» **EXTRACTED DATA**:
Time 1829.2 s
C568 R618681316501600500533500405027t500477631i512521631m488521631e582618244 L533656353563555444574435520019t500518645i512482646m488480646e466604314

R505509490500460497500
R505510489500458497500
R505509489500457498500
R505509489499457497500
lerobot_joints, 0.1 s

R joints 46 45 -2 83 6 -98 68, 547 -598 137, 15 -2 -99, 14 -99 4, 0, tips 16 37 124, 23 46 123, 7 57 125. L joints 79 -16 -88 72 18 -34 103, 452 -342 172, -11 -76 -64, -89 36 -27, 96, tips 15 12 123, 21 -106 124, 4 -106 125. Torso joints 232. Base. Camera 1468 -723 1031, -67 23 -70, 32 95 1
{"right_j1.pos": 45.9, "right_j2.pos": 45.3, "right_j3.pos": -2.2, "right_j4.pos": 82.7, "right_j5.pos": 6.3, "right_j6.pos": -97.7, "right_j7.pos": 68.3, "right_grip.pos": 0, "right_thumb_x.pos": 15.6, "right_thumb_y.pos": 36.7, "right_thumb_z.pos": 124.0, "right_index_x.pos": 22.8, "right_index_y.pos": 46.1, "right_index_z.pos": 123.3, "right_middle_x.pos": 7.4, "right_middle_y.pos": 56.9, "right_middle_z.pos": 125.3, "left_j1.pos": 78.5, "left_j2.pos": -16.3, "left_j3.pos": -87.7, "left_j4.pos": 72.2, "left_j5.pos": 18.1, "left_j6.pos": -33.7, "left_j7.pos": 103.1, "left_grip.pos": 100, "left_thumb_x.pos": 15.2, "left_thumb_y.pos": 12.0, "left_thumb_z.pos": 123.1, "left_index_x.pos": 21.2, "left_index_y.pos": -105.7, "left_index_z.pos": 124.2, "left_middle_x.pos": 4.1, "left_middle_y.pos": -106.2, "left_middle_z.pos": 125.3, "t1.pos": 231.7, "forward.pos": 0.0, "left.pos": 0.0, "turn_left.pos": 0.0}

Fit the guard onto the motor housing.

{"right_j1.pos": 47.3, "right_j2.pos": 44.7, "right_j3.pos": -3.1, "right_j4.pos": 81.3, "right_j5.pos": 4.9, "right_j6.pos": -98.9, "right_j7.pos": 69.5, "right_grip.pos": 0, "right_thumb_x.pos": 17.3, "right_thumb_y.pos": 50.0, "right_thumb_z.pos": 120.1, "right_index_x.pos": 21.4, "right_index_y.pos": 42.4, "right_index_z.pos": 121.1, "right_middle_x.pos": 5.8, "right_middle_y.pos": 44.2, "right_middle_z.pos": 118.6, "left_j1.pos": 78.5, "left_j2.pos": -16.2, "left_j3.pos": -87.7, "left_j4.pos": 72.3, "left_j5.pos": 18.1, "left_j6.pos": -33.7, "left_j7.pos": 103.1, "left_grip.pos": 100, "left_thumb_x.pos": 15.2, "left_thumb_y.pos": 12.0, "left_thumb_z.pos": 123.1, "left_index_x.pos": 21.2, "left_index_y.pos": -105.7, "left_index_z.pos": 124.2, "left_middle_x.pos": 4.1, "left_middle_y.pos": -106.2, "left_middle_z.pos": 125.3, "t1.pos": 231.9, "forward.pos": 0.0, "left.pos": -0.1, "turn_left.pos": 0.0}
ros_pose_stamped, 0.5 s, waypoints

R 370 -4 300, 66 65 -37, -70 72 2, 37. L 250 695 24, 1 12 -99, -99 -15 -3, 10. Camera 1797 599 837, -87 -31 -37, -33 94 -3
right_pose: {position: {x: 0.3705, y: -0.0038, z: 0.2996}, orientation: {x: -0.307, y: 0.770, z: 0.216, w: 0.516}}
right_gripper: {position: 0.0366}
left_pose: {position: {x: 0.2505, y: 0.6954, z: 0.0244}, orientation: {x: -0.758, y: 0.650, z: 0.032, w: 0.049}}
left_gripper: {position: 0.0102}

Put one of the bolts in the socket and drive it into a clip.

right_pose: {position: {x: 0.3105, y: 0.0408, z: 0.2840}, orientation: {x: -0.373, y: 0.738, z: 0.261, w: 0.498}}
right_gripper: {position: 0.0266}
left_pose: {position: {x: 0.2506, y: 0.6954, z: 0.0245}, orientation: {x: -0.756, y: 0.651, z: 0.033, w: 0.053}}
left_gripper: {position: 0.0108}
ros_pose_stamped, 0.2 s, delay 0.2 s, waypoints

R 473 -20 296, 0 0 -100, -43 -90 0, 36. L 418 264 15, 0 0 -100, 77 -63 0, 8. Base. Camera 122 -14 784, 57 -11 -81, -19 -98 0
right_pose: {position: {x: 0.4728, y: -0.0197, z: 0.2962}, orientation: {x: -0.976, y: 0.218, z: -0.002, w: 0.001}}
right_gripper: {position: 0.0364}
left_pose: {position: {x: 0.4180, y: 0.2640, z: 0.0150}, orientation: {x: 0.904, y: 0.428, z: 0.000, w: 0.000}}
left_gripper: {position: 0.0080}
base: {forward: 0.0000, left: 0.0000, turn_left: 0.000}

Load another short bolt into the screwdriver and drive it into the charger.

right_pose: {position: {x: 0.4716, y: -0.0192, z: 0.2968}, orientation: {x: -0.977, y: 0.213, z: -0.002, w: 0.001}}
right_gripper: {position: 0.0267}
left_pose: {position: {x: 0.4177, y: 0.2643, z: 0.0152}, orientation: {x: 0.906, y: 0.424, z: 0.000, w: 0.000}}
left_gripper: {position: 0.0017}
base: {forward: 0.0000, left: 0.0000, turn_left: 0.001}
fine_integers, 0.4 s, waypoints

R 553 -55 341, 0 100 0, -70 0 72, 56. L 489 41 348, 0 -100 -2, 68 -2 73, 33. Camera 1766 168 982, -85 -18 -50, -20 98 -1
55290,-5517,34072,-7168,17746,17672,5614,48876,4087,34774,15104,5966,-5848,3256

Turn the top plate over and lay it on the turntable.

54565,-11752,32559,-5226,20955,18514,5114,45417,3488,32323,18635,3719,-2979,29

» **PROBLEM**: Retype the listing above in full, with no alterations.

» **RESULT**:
Time 1829.2 s
C568 R618681316501600500533500405027t500477631i512521631m488521631e582618244 L533656353563555444574435520019t500518645i512482646m488480646e466604314

R505509490500460497500
R505510489500458497500
R505509489500457498500
R505509489499457497500
lerobot_joints, 0.1 s

R joints 46 45 -2 83 6 -98 68, 547 -598 137, 15 -2 -99, 14 -99 4, 0, tips 16 37 124, 23 46 123, 7 57 125. L joints 79 -16 -88 72 18 -34 103, 452 -342 172, -11 -76 -64, -89 36 -27, 96, tips 15 12 123, 21 -106 124, 4 -106 125. Torso joints 232. Base. Camera 1468 -723 1031, -67 23 -70, 32 95 1
{"right_j1.pos": 45.9, "right_j2.pos": 45.3, "right_j3.pos": -2.2, "right_j4.pos": 82.7, "right_j5.pos": 6.3, "right_j6.pos": -97.7, "right_j7.pos": 68.3, "right_grip.pos": 0, "right_thumb_x.pos": 15.6, "right_thumb_y.pos": 36.7, "right_thumb_z.pos": 124.0, "right_index_x.pos": 22.8, "right_index_y.pos": 46.1, "right_index_z.pos": 123.3, "right_middle_x.pos": 7.4, "right_middle_y.pos": 56.9, "right_middle_z.pos": 125.3, "left_j1.pos": 78.5, "left_j2.pos": -16.3, "left_j3.pos": -87.7, "left_j4.pos": 72.2, "left_j5.pos": 18.1, "left_j6.pos": -33.7, "left_j7.pos": 103.1, "left_grip.pos": 100, "left_thumb_x.pos": 15.2, "left_thumb_y.pos": 12.0, "left_thumb_z.pos": 123.1, "left_index_x.pos": 21.2, "left_index_y.pos": -105.7, "left_index_z.pos": 124.2, "left_middle_x.pos": 4.1, "left_middle_y.pos": -106.2, "left_middle_z.pos": 125.3, "t1.pos": 231.7, "forward.pos": 0.0, "left.pos": 0.0, "turn_left.pos": 0.0}

Fit the guard onto the motor housing.

{"right_j1.pos": 47.3, "right_j2.pos": 44.7, "right_j3.pos": -3.1, "right_j4.pos": 81.3, "right_j5.pos": 4.9, "right_j6.pos": -98.9, "right_j7.pos": 69.5, "right_grip.pos": 0, "right_thumb_x.pos": 17.3, "right_thumb_y.pos": 50.0, "right_thumb_z.pos": 120.1, "right_index_x.pos": 21.4, "right_index_y.pos": 42.4, "right_index_z.pos": 121.1, "right_middle_x.pos": 5.8, "right_middle_y.pos": 44.2, "right_middle_z.pos": 118.6, "left_j1.pos": 78.5, "left_j2.pos": -16.2, "left_j3.pos": -87.7, "left_j4.pos": 72.3, "left_j5.pos": 18.1, "left_j6.pos": -33.7, "left_j7.pos": 103.1, "left_grip.pos": 100, "left_thumb_x.pos": 15.2, "left_thumb_y.pos": 12.0, "left_thumb_z.pos": 123.1, "left_index_x.pos": 21.2, "left_index_y.pos": -105.7, "left_index_z.pos": 124.2, "left_middle_x.pos": 4.1, "left_middle_y.pos": -106.2, "left_middle_z.pos": 125.3, "t1.pos": 231.9, "forward.pos": 0.0, "left.pos": -0.1, "turn_left.pos": 0.0}
ros_pose_stamped, 0.5 s, waypoints

R 370 -4 300, 66 65 -37, -70 72 2, 37. L 250 695 24, 1 12 -99, -99 -15 -3, 10. Camera 1797 599 837, -87 -31 -37, -33 94 -3
right_pose: {position: {x: 0.3705, y: -0.0038, z: 0.2996}, orientation: {x: -0.307, y: 0.770, z: 0.216, w: 0.516}}
right_gripper: {position: 0.0366}
left_pose: {position: {x: 0.2505, y: 0.6954, z: 0.0244}, orientation: {x: -0.758, y: 0.650, z: 0.032, w: 0.049}}
left_gripper: {position: 0.0102}

Put one of the bolts in the socket and drive it into a clip.

right_pose: {position: {x: 0.3105, y: 0.0408, z: 0.2840}, orientation: {x: -0.373, y: 0.738, z: 0.261, w: 0.498}}
right_gripper: {position: 0.0266}
left_pose: {position: {x: 0.2506, y: 0.6954, z: 0.0245}, orientation: {x: -0.756, y: 0.651, z: 0.033, w: 0.053}}
left_gripper: {position: 0.0108}
ros_pose_stamped, 0.2 s, delay 0.2 s, waypoints

R 473 -20 296, 0 0 -100, -43 -90 0, 36. L 418 264 15, 0 0 -100, 77 -63 0, 8. Base. Camera 122 -14 784, 57 -11 -81, -19 -98 0
right_pose: {position: {x: 0.4728, y: -0.0197, z: 0.2962}, orientation: {x: -0.976, y: 0.218, z: -0.002, w: 0.001}}
right_gripper: {position: 0.0364}
left_pose: {position: {x: 0.4180, y: 0.2640, z: 0.0150}, orientation: {x: 0.904, y: 0.428, z: 0.000, w: 0.000}}
left_gripper: {position: 0.0080}
base: {forward: 0.0000, left: 0.0000, turn_left: 0.000}

Load another short bolt into the screwdriver and drive it into the charger.

right_pose: {position: {x: 0.4716, y: -0.0192, z: 0.2968}, orientation: {x: -0.977, y: 0.213, z: -0.002, w: 0.001}}
right_gripper: {position: 0.0267}
left_pose: {position: {x: 0.4177, y: 0.2643, z: 0.0152}, orientation: {x: 0.906, y: 0.424, z: 0.000, w: 0.000}}
left_gripper: {position: 0.0017}
base: {forward: 0.0000, left: 0.0000, turn_left: 0.001}
fine_integers, 0.4 s, waypoints

R 553 -55 341, 0 100 0, -70 0 72, 56. L 489 41 348, 0 -100 -2, 68 -2 73, 33. Camera 1766 168 982, -85 -18 -50, -20 98 -1
55290,-5517,34072,-7168,17746,17672,5614,48876,4087,34774,15104,5966,-5848,3256

Turn the top plate over and lay it on the turntable.

54565,-11752,32559,-5226,20955,18514,5114,45417,3488,32323,18635,3719,-2979,29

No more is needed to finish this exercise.